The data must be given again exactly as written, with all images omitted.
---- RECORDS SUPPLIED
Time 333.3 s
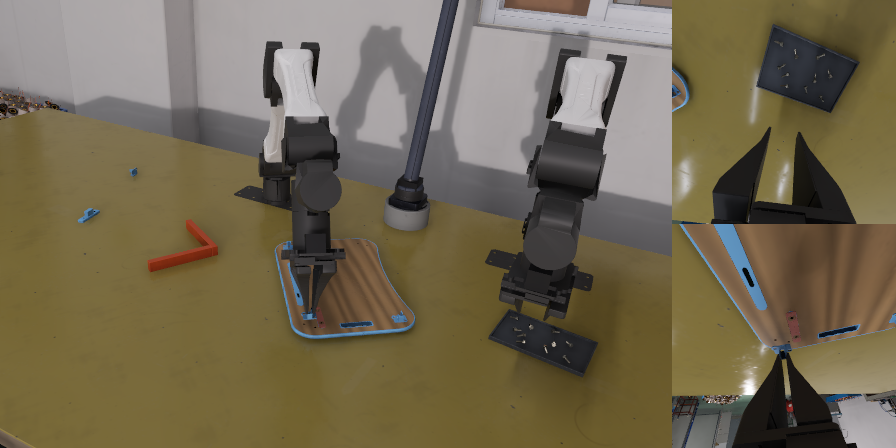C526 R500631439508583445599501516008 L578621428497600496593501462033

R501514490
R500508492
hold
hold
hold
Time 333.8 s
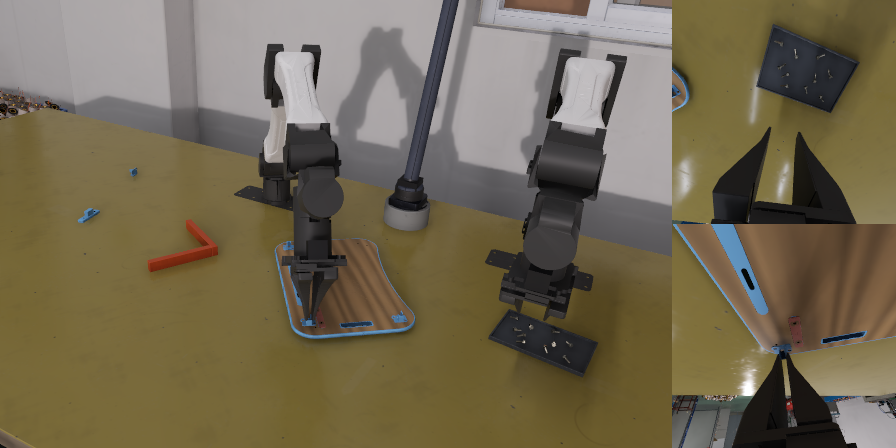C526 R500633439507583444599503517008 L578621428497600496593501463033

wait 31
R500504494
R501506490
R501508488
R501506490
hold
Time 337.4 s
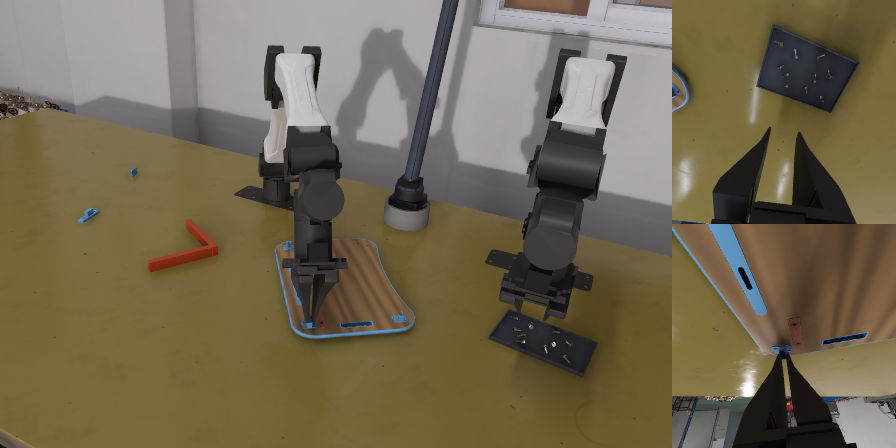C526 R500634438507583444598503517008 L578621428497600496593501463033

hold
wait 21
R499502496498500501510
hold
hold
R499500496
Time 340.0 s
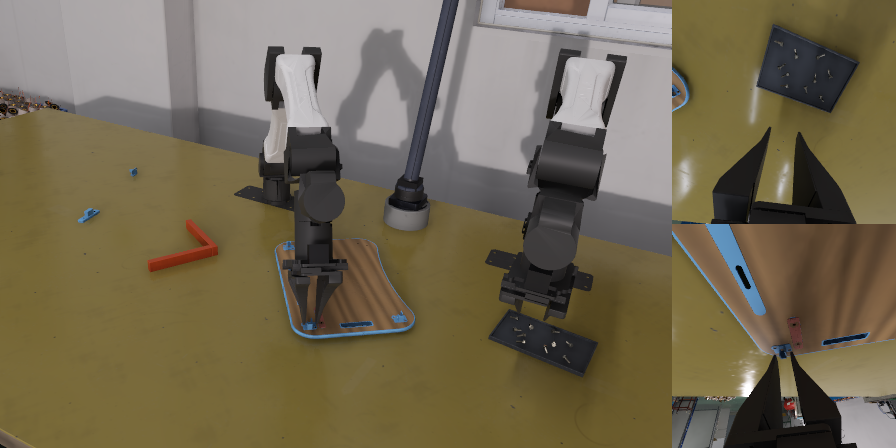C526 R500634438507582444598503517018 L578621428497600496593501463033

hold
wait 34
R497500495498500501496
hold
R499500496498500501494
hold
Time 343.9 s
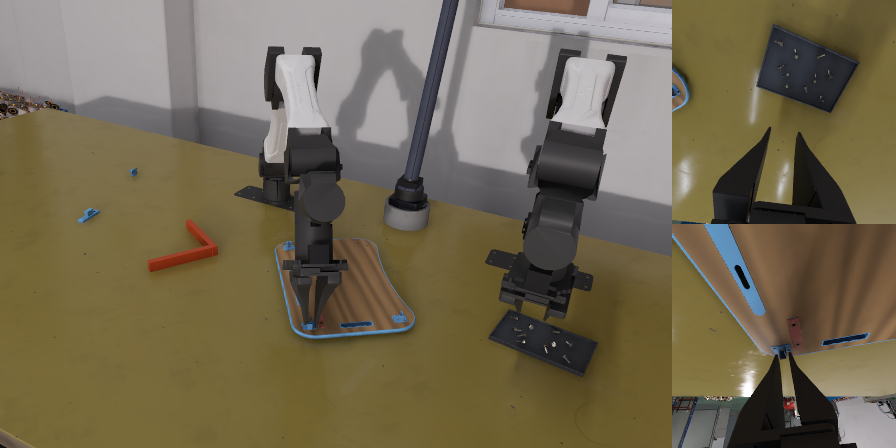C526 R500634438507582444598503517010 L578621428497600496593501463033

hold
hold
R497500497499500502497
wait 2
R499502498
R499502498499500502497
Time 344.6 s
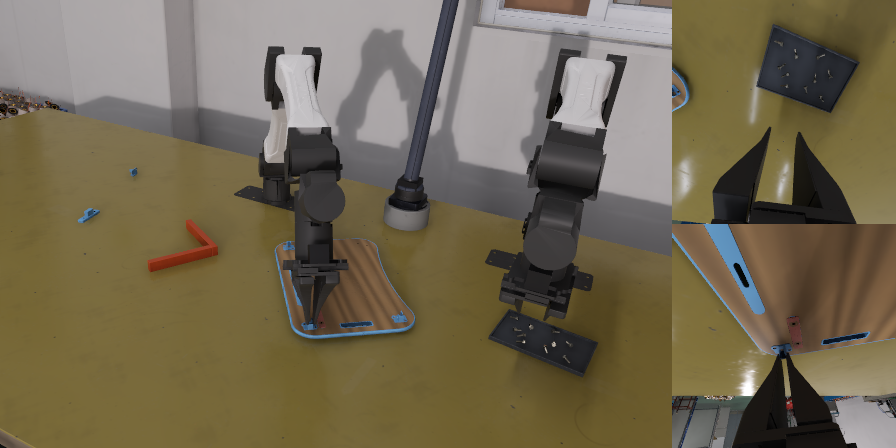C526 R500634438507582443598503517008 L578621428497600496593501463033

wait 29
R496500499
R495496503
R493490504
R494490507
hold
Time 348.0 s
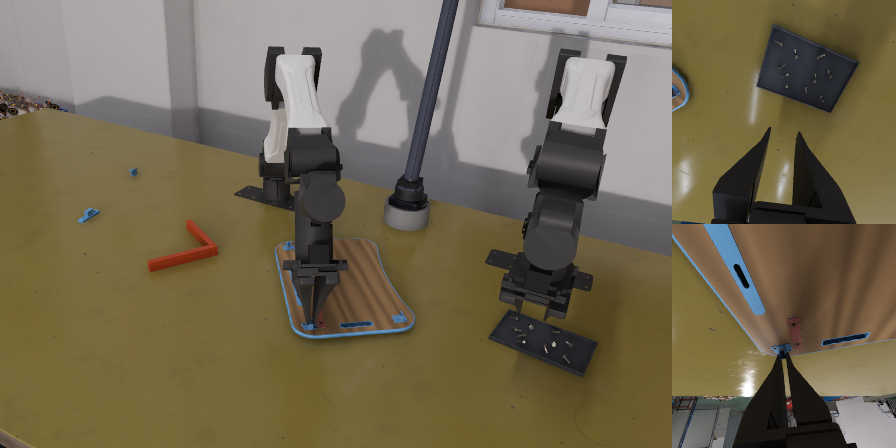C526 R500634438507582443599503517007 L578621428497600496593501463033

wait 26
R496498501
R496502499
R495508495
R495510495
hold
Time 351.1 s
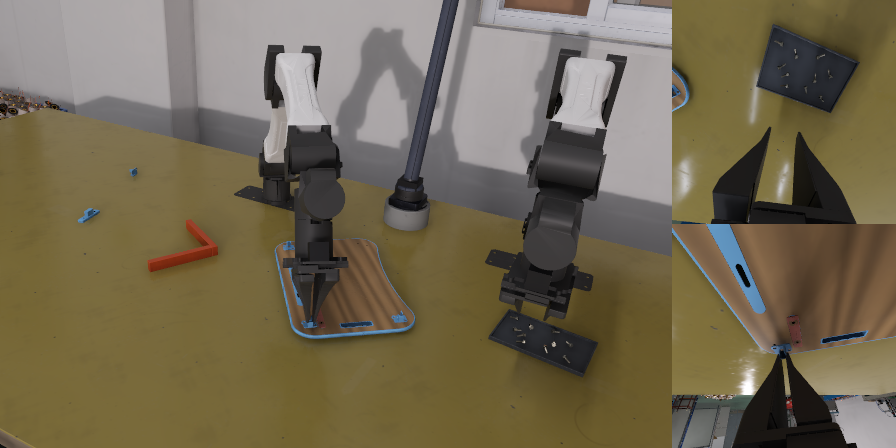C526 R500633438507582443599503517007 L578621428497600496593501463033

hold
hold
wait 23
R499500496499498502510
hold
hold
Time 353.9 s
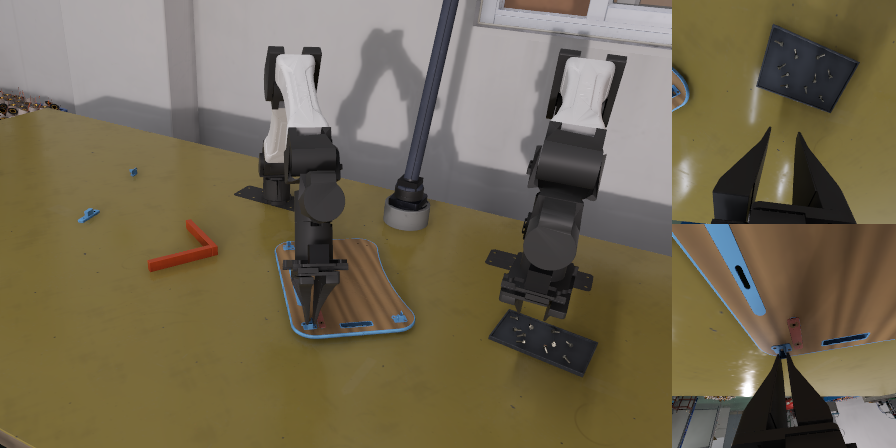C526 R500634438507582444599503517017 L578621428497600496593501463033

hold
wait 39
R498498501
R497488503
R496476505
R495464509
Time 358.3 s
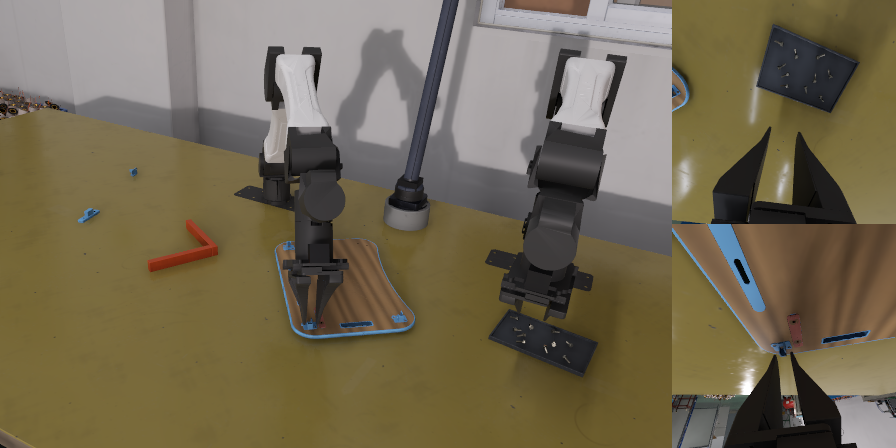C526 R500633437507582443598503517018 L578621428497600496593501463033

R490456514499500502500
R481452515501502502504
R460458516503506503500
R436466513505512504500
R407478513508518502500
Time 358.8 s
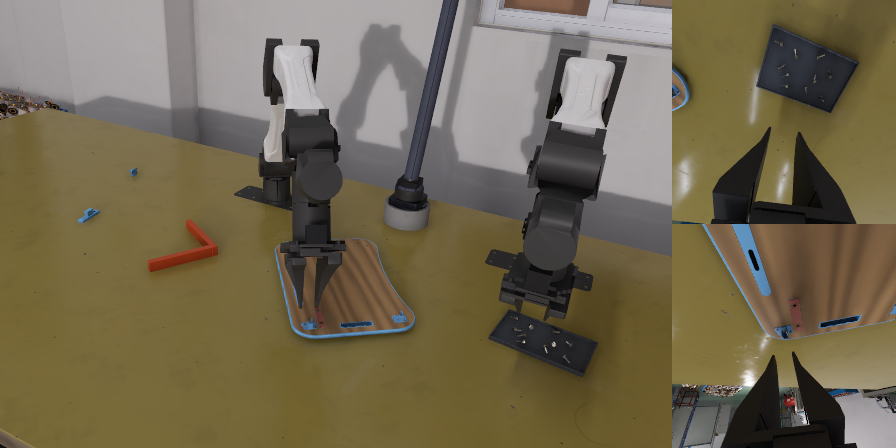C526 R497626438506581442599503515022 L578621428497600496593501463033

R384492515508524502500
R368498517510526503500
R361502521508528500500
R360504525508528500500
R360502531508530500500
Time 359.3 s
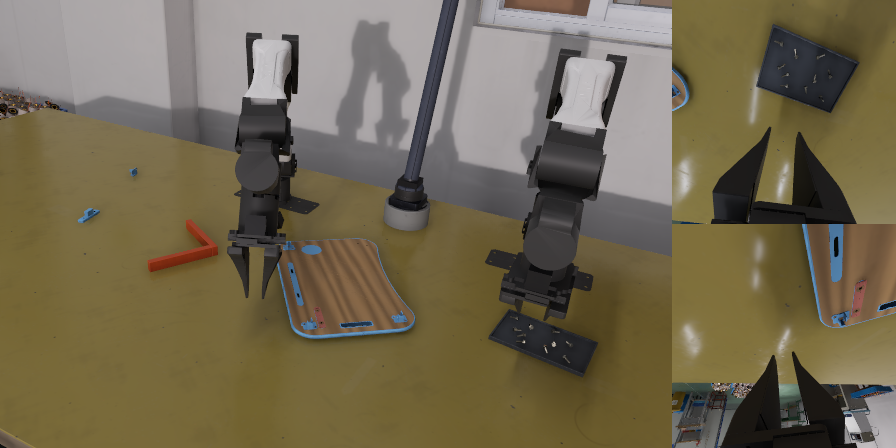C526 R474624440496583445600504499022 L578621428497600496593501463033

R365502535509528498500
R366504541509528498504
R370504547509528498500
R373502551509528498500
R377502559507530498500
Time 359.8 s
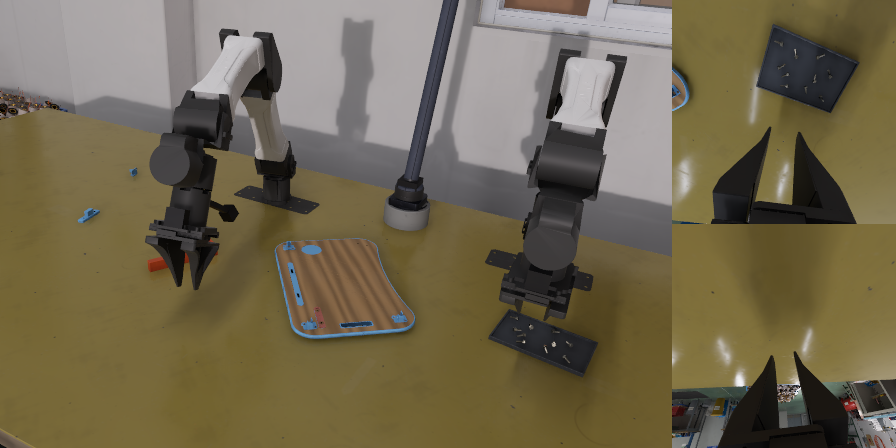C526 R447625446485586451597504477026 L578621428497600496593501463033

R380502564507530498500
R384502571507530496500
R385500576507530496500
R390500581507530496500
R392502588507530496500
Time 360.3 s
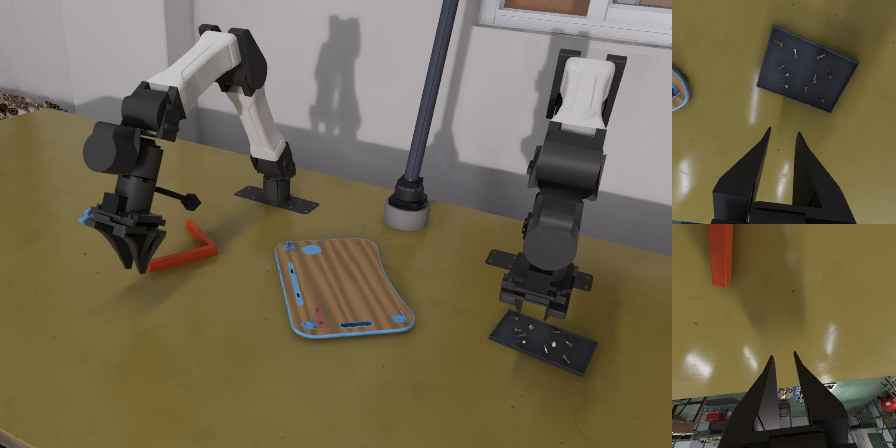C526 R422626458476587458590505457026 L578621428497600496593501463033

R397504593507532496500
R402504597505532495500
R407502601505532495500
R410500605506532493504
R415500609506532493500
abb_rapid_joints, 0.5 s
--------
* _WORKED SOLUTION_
Time 333.3 s
C526 R500631439508583445599501516008 L578621428497600496593501462033

R501514490
R500508492
hold
hold
hold
Time 333.8 s
C526 R500633439507583444599503517008 L578621428497600496593501463033

wait 31
R500504494
R501506490
R501508488
R501506490
hold
Time 337.4 s
C526 R500634438507583444598503517008 L578621428497600496593501463033

hold
wait 21
R499502496498500501510
hold
hold
R499500496
Time 340.0 s
C526 R500634438507582444598503517018 L578621428497600496593501463033

hold
wait 34
R497500495498500501496
hold
R499500496498500501494
hold
Time 343.9 s
C526 R500634438507582444598503517010 L578621428497600496593501463033

hold
hold
R497500497499500502497
wait 2
R499502498
R499502498499500502497
Time 344.6 s
C526 R500634438507582443598503517008 L578621428497600496593501463033

wait 29
R496500499
R495496503
R493490504
R494490507
hold
Time 348.0 s
C526 R500634438507582443599503517007 L578621428497600496593501463033

wait 26
R496498501
R496502499
R495508495
R495510495
hold
Time 351.1 s
C526 R500633438507582443599503517007 L578621428497600496593501463033

hold
hold
wait 23
R499500496499498502510
hold
hold
Time 353.9 s
C526 R500634438507582444599503517017 L578621428497600496593501463033

hold
wait 39
R498498501
R497488503
R496476505
R495464509
Time 358.3 s
C526 R500633437507582443598503517018 L578621428497600496593501463033

R490456514499500502500
R481452515501502502504
R460458516503506503500
R436466513505512504500
R407478513508518502500
Time 358.8 s
C526 R497626438506581442599503515022 L578621428497600496593501463033

R384492515508524502500
R368498517510526503500
R361502521508528500500
R360504525508528500500
R360502531508530500500
Time 359.3 s
C526 R474624440496583445600504499022 L578621428497600496593501463033

R365502535509528498500
R366504541509528498504
R370504547509528498500
R373502551509528498500
R377502559507530498500
Time 359.8 s
C526 R447625446485586451597504477026 L578621428497600496593501463033

R380502564507530498500
R384502571507530496500
R385500576507530496500
R390500581507530496500
R392502588507530496500
Time 360.3 s
C526 R422626458476587458590505457026 L578621428497600496593501463033

R397504593507532496500
R402504597505532495500
R407502601505532495500
R410500605506532493504
R415500609506532493500
abb_rapid_joints, 0.5 s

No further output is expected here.